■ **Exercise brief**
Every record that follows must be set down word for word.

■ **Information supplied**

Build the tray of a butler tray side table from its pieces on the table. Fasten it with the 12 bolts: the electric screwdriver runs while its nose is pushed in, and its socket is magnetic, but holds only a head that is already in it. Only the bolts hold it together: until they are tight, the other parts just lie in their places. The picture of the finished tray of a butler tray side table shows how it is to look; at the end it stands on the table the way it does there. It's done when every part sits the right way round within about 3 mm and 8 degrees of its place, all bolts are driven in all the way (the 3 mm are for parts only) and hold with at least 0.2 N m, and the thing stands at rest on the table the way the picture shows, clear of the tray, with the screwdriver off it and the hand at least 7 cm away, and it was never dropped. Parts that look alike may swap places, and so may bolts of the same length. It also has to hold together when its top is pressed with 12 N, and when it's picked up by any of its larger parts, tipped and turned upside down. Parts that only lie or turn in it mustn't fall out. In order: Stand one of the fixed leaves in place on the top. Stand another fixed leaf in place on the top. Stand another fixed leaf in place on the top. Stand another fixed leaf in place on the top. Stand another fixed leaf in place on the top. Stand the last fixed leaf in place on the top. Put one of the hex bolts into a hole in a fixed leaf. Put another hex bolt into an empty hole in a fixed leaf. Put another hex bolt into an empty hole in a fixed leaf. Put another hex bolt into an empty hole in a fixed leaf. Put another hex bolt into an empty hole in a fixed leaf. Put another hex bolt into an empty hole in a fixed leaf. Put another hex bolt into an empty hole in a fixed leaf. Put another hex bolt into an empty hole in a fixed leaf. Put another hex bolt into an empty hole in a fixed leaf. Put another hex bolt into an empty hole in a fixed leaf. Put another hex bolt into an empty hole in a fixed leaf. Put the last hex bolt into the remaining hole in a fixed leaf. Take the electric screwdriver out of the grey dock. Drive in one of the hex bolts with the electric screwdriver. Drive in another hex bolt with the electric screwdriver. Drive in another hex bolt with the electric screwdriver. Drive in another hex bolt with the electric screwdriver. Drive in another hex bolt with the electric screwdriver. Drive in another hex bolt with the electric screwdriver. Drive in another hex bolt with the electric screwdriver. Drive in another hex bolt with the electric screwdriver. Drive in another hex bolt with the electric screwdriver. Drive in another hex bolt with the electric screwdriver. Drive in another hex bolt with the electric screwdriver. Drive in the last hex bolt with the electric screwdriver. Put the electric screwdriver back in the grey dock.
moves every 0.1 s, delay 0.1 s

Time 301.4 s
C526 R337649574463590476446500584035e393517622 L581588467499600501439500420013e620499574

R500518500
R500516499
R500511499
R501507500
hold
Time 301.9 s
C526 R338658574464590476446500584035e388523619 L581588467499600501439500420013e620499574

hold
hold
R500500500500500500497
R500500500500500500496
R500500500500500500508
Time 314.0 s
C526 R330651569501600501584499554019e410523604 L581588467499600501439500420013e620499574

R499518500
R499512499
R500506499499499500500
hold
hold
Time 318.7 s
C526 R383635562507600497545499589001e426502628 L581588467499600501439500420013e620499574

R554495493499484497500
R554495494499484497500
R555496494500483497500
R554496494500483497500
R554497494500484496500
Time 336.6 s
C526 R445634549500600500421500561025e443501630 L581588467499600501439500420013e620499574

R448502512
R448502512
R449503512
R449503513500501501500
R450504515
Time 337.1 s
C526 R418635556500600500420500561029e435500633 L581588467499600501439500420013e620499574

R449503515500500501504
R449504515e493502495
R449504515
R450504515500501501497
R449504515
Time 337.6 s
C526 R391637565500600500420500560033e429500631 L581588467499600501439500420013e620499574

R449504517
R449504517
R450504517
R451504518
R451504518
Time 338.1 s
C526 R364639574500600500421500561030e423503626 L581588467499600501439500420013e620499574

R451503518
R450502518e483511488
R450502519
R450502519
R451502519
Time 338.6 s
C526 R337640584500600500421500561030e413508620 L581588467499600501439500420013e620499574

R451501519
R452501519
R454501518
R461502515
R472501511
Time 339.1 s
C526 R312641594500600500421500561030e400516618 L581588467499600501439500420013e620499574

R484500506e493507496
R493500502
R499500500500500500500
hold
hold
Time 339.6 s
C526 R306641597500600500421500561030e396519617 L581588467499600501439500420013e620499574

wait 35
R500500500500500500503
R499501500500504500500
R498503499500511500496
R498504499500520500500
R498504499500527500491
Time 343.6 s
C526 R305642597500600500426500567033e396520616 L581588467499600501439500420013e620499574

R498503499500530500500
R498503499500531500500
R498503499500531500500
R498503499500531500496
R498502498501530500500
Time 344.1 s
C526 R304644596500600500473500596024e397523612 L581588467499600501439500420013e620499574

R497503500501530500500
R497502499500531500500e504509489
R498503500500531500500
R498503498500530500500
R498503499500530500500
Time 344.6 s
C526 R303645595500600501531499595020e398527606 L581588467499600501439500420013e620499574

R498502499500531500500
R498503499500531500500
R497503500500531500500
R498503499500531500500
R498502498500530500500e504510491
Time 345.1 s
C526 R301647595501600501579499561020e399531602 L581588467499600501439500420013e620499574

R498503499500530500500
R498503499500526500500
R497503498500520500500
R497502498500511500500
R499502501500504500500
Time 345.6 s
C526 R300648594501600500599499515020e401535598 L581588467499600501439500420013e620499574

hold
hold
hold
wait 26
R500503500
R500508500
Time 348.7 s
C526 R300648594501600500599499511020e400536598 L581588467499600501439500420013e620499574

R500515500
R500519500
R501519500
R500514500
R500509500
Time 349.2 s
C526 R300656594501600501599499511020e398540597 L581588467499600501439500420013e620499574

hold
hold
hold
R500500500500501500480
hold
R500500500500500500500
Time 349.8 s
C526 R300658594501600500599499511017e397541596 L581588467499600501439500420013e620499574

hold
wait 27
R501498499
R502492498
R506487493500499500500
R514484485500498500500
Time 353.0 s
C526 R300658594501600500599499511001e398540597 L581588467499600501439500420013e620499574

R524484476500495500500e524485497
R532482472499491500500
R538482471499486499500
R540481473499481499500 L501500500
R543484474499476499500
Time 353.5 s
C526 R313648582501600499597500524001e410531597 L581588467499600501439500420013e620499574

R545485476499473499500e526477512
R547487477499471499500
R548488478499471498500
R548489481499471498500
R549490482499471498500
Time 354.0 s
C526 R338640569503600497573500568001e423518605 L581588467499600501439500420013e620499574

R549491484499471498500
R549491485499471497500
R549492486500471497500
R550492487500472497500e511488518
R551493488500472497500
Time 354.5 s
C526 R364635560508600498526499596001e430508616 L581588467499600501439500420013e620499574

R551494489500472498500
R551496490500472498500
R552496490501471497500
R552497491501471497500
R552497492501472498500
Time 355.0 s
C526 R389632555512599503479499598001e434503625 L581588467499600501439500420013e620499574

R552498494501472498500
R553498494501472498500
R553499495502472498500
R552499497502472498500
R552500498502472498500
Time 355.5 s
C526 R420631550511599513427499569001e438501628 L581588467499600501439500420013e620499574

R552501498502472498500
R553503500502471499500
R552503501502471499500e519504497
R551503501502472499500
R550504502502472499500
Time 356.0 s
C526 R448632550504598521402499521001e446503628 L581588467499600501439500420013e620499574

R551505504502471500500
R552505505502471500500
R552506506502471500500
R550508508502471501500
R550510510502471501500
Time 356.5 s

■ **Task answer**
Build the tray of a butler tray side table from its pieces on the table. Fasten it with the 12 bolts: the electric screwdriver runs while its nose is pushed in, and its socket is magnetic, but holds only a head that is already in it. Only the bolts hold it together: until they are tight, the other parts just lie in their places. The picture of the finished tray of a butler tray side table shows how it is to look; at the end it stands on the table the way it does there. It's done when every part sits the right way round within about 3 mm and 8 degrees of its place, all bolts are driven in all the way (the 3 mm are for parts only) and hold with at least 0.2 N m, and the thing stands at rest on the table the way the picture shows, clear of the tray, with the screwdriver off it and the hand at least 7 cm away, and it was never dropped. Parts that look alike may swap places, and so may bolts of the same length. It also has to hold together when its top is pressed with 12 N, and when it's picked up by any of its larger parts, tipped and turned upside down. Parts that only lie or turn in it mustn't fall out. In order: Stand one of the fixed leaves in place on the top. Stand another fixed leaf in place on the top. Stand another fixed leaf in place on the top. Stand another fixed leaf in place on the top. Stand another fixed leaf in place on the top. Stand the last fixed leaf in place on the top. Put one of the hex bolts into a hole in a fixed leaf. Put another hex bolt into an empty hole in a fixed leaf. Put another hex bolt into an empty hole in a fixed leaf. Put another hex bolt into an empty hole in a fixed leaf. Put another hex bolt into an empty hole in a fixed leaf. Put another hex bolt into an empty hole in a fixed leaf. Put another hex bolt into an empty hole in a fixed leaf. Put another hex bolt into an empty hole in a fixed leaf. Put another hex bolt into an empty hole in a fixed leaf. Put another hex bolt into an empty hole in a fixed leaf. Put another hex bolt into an empty hole in a fixed leaf. Put the last hex bolt into the remaining hole in a fixed leaf. Take the electric screwdriver out of the grey dock. Drive in one of the hex bolts with the electric screwdriver. Drive in another hex bolt with the electric screwdriver. Drive in another hex bolt with the electric screwdriver. Drive in another hex bolt with the electric screwdriver. Drive in another hex bolt with the electric screwdriver. Drive in another hex bolt with the electric screwdriver. Drive in another hex bolt with the electric screwdriver. Drive in another hex bolt with the electric screwdriver. Drive in another hex bolt with the electric screwdriver. Drive in another hex bolt with the electric screwdriver. Drive in another hex bolt with the electric screwdriver. Drive in the last hex bolt with the electric screwdriver. Put the electric screwdriver back in the grey dock.
moves every 0.1 s, delay 0.1 s

Time 301.4 s
C526 R337649574463590476446500584035e393517622 L581588467499600501439500420013e620499574

R500518500
R500516499
R500511499
R501507500
hold
Time 301.9 s
C526 R338658574464590476446500584035e388523619 L581588467499600501439500420013e620499574

hold
hold
R500500500500500500497
R500500500500500500496
R500500500500500500508
Time 314.0 s
C526 R330651569501600501584499554019e410523604 L581588467499600501439500420013e620499574

R499518500
R499512499
R500506499499499500500
hold
hold
Time 318.7 s
C526 R383635562507600497545499589001e426502628 L581588467499600501439500420013e620499574

R554495493499484497500
R554495494499484497500
R555496494500483497500
R554496494500483497500
R554497494500484496500
Time 336.6 s
C526 R445634549500600500421500561025e443501630 L581588467499600501439500420013e620499574

R448502512
R448502512
R449503512
R449503513500501501500
R450504515
Time 337.1 s
C526 R418635556500600500420500561029e435500633 L581588467499600501439500420013e620499574

R449503515500500501504
R449504515e493502495
R449504515
R450504515500501501497
R449504515
Time 337.6 s
C526 R391637565500600500420500560033e429500631 L581588467499600501439500420013e620499574

R449504517
R449504517
R450504517
R451504518
R451504518
Time 338.1 s
C526 R364639574500600500421500561030e423503626 L581588467499600501439500420013e620499574

R451503518
R450502518e483511488
R450502519
R450502519
R451502519
Time 338.6 s
C526 R337640584500600500421500561030e413508620 L581588467499600501439500420013e620499574

R451501519
R452501519
R454501518
R461502515
R472501511
Time 339.1 s
C526 R312641594500600500421500561030e400516618 L581588467499600501439500420013e620499574

R484500506e493507496
R493500502
R499500500500500500500
hold
hold
Time 339.6 s
C526 R306641597500600500421500561030e396519617 L581588467499600501439500420013e620499574

wait 35
R500500500500500500503
R499501500500504500500
R498503499500511500496
R498504499500520500500
R498504499500527500491
Time 343.6 s
C526 R305642597500600500426500567033e396520616 L581588467499600501439500420013e620499574

R498503499500530500500
R498503499500531500500
R498503499500531500500
R498503499500531500496
R498502498501530500500
Time 344.1 s
C526 R304644596500600500473500596024e397523612 L581588467499600501439500420013e620499574

R497503500501530500500
R497502499500531500500e504509489
R498503500500531500500
R498503498500530500500
R498503499500530500500
Time 344.6 s
C526 R303645595500600501531499595020e398527606 L581588467499600501439500420013e620499574

R498502499500531500500
R498503499500531500500
R497503500500531500500
R498503499500531500500
R498502498500530500500e504510491
Time 345.1 s
C526 R301647595501600501579499561020e399531602 L581588467499600501439500420013e620499574

R498503499500530500500
R498503499500526500500
R497503498500520500500
R497502498500511500500
R499502501500504500500
Time 345.6 s
C526 R300648594501600500599499515020e401535598 L581588467499600501439500420013e620499574

hold
hold
hold
wait 26
R500503500
R500508500
Time 348.7 s
C526 R300648594501600500599499511020e400536598 L581588467499600501439500420013e620499574

R500515500
R500519500
R501519500
R500514500
R500509500
Time 349.2 s
C526 R300656594501600501599499511020e398540597 L581588467499600501439500420013e620499574

hold
hold
hold
R500500500500501500480
hold
R500500500500500500500
Time 349.8 s
C526 R300658594501600500599499511017e397541596 L581588467499600501439500420013e620499574

hold
wait 27
R501498499
R502492498
R506487493500499500500
R514484485500498500500
Time 353.0 s
C526 R300658594501600500599499511001e398540597 L581588467499600501439500420013e620499574

R524484476500495500500e524485497
R532482472499491500500
R538482471499486499500
R540481473499481499500 L501500500
R543484474499476499500
Time 353.5 s
C526 R313648582501600499597500524001e410531597 L581588467499600501439500420013e620499574

R545485476499473499500e526477512
R547487477499471499500
R548488478499471498500
R548489481499471498500
R549490482499471498500
Time 354.0 s
C526 R338640569503600497573500568001e423518605 L581588467499600501439500420013e620499574

R549491484499471498500
R549491485499471497500
R549492486500471497500
R550492487500472497500e511488518
R551493488500472497500
Time 354.5 s
C526 R364635560508600498526499596001e430508616 L581588467499600501439500420013e620499574

R551494489500472498500
R551496490500472498500
R552496490501471497500
R552497491501471497500
R552497492501472498500
Time 355.0 s
C526 R389632555512599503479499598001e434503625 L581588467499600501439500420013e620499574

R552498494501472498500
R553498494501472498500
R553499495502472498500
R552499497502472498500
R552500498502472498500
Time 355.5 s
C526 R420631550511599513427499569001e438501628 L581588467499600501439500420013e620499574

R552501498502472498500
R553503500502471499500
R552503501502471499500e519504497
R551503501502472499500
R550504502502472499500
Time 356.0 s
C526 R448632550504598521402499521001e446503628 L581588467499600501439500420013e620499574

R551505504502471500500
R552505505502471500500
R552506506502471500500
R550508508502471501500
R550510510502471501500
Time 356.5 s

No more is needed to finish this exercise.